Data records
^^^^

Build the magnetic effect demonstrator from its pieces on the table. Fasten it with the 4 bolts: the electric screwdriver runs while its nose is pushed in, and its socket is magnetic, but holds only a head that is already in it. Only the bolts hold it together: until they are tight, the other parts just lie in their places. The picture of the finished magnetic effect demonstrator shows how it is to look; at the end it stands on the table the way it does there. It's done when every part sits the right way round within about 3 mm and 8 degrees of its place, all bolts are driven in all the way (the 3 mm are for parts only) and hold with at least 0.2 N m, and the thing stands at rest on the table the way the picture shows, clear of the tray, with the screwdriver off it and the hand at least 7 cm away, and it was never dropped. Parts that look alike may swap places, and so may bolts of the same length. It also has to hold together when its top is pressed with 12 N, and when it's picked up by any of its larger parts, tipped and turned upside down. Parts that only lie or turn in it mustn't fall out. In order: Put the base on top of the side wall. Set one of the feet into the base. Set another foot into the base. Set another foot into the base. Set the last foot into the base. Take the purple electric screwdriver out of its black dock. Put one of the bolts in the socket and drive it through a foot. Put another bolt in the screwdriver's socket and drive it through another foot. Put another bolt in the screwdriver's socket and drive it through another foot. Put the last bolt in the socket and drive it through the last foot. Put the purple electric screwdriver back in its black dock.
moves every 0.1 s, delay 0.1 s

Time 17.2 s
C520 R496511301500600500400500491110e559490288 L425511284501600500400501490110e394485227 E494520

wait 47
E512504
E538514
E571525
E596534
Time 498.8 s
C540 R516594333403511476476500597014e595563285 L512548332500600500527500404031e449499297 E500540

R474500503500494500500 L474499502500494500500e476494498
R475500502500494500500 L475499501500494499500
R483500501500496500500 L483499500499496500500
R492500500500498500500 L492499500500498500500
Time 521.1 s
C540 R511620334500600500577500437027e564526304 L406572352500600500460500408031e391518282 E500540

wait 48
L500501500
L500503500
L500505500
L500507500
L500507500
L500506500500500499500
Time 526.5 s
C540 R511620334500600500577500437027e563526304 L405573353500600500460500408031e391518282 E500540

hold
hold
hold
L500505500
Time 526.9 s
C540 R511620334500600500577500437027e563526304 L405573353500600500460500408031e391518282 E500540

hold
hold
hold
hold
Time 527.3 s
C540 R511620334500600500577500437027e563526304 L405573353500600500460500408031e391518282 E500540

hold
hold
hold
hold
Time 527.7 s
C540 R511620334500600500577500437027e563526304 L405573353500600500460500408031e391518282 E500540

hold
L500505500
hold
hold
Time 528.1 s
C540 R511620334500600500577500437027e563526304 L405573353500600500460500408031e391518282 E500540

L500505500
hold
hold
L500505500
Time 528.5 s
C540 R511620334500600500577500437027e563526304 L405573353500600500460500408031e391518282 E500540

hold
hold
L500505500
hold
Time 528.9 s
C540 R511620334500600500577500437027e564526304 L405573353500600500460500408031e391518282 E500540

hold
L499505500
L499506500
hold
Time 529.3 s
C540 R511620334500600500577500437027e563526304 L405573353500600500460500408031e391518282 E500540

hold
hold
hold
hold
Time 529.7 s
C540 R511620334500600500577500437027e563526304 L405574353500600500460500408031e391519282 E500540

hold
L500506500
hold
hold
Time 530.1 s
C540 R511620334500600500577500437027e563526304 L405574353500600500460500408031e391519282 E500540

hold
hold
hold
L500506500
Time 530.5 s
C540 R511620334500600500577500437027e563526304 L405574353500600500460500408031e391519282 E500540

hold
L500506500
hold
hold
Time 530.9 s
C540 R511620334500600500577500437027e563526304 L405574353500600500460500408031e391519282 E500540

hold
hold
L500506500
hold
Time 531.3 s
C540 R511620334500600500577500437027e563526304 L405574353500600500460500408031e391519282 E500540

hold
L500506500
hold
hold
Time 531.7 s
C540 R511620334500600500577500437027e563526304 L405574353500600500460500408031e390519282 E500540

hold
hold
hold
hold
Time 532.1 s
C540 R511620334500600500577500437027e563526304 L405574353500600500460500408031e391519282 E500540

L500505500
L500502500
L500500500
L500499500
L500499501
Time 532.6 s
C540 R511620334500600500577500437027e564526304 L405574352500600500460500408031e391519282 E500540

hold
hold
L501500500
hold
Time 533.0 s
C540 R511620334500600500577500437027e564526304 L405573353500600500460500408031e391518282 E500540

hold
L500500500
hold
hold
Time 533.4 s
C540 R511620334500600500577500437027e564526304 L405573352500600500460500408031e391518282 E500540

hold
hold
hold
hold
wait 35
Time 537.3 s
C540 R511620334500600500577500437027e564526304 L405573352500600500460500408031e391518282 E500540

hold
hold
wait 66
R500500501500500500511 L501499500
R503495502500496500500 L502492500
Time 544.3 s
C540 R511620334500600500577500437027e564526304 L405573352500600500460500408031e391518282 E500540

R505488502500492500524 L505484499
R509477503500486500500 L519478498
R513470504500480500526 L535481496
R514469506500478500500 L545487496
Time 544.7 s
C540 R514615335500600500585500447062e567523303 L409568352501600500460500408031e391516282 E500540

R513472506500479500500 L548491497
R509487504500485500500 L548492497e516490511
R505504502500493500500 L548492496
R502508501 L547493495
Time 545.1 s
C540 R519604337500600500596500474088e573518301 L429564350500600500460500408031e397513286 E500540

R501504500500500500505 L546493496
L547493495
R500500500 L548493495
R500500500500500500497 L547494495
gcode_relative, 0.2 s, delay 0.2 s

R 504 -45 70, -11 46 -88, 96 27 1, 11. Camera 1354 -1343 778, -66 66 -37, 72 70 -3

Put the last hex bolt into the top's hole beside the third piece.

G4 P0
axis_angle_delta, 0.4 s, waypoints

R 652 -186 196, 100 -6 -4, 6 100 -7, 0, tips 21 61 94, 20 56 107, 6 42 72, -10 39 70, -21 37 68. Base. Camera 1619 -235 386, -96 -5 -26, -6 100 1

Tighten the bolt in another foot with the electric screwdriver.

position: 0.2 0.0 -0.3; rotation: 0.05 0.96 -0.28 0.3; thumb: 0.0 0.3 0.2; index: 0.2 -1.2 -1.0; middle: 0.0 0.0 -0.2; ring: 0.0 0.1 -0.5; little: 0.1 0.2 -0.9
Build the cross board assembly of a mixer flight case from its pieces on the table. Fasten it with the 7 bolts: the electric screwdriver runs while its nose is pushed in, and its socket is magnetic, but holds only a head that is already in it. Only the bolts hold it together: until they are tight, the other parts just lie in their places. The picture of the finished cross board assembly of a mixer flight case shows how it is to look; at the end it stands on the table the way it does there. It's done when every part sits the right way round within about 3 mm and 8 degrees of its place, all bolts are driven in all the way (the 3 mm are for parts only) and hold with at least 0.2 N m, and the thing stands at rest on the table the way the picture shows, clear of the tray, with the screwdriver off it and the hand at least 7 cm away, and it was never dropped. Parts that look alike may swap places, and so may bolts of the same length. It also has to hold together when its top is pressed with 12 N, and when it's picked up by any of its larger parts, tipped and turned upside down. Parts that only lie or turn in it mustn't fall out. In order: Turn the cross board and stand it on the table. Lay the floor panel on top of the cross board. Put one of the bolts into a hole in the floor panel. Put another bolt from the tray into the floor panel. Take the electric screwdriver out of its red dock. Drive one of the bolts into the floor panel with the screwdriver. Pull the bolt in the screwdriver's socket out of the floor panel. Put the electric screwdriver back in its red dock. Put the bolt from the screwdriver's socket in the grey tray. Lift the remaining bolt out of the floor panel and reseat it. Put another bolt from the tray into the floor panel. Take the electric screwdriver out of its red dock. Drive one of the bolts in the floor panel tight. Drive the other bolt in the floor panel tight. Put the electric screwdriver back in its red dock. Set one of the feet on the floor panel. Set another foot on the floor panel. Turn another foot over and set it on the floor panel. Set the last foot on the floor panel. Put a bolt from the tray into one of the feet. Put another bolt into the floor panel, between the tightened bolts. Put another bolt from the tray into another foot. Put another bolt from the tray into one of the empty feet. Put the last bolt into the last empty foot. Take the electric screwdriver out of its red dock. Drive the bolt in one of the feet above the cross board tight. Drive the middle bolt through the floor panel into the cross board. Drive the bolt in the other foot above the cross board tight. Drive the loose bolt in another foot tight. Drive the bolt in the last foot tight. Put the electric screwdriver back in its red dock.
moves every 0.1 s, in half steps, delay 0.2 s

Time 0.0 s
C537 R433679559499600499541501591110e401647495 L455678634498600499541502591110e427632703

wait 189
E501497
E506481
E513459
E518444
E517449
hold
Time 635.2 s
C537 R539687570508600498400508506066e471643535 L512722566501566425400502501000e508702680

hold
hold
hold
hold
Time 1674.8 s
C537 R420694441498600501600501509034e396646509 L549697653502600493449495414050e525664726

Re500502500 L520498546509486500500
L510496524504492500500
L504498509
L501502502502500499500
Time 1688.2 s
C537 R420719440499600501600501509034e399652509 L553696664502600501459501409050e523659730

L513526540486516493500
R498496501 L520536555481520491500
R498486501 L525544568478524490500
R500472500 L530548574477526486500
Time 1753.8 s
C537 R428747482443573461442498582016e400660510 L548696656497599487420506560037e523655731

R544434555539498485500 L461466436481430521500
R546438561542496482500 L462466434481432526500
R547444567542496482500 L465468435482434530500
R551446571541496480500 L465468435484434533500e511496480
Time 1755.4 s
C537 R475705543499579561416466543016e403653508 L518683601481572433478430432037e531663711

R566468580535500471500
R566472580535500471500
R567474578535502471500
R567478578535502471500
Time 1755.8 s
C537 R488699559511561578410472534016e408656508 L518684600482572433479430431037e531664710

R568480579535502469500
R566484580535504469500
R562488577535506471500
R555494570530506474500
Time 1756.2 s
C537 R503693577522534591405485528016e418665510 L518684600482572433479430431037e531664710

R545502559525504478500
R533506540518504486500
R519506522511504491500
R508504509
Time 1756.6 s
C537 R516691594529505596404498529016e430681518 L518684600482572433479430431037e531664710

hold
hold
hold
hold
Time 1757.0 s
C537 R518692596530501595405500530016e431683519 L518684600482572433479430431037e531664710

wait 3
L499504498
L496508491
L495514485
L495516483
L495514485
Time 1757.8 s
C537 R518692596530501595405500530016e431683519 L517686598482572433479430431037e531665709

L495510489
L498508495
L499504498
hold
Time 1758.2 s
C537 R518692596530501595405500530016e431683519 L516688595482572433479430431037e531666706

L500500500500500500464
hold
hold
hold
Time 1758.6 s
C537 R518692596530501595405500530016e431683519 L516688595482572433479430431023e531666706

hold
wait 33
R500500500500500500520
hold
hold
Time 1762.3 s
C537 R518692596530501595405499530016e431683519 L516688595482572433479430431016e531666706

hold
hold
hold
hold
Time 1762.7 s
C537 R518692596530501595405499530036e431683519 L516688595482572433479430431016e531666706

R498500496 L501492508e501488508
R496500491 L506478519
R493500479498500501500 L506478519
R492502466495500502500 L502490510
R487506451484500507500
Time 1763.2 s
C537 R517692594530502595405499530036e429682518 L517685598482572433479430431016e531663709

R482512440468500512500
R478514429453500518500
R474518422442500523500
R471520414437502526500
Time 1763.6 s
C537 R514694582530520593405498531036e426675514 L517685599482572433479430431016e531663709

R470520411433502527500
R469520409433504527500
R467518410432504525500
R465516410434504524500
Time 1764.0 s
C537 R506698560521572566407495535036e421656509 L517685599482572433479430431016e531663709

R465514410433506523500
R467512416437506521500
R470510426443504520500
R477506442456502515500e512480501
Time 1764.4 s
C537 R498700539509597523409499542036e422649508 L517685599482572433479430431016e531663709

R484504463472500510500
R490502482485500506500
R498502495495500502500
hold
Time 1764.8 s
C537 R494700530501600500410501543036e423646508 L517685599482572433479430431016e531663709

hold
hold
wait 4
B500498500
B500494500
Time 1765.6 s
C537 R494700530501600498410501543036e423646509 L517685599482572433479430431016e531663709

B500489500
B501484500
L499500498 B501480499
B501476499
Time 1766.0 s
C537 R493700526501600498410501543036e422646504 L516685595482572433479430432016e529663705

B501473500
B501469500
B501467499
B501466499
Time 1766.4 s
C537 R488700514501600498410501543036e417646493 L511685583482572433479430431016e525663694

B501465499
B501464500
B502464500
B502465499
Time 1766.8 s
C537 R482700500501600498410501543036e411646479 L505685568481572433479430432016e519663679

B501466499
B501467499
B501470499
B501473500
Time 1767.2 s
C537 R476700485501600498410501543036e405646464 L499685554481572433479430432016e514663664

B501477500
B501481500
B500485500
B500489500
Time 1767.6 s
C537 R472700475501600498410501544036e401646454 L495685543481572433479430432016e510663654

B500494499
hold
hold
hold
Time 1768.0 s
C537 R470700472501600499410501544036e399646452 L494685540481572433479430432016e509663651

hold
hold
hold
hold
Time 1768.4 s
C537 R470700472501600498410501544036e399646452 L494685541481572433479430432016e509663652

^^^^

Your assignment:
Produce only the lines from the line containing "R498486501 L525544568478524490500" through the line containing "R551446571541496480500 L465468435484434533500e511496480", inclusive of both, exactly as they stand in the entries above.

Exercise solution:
R498486501 L525544568478524490500
R500472500 L530548574477526486500
Time 1753.8 s
C537 R428747482443573461442498582016e400660510 L548696656497599487420506560037e523655731

R544434555539498485500 L461466436481430521500
R546438561542496482500 L462466434481432526500
R547444567542496482500 L465468435482434530500
R551446571541496480500 L465468435484434533500e511496480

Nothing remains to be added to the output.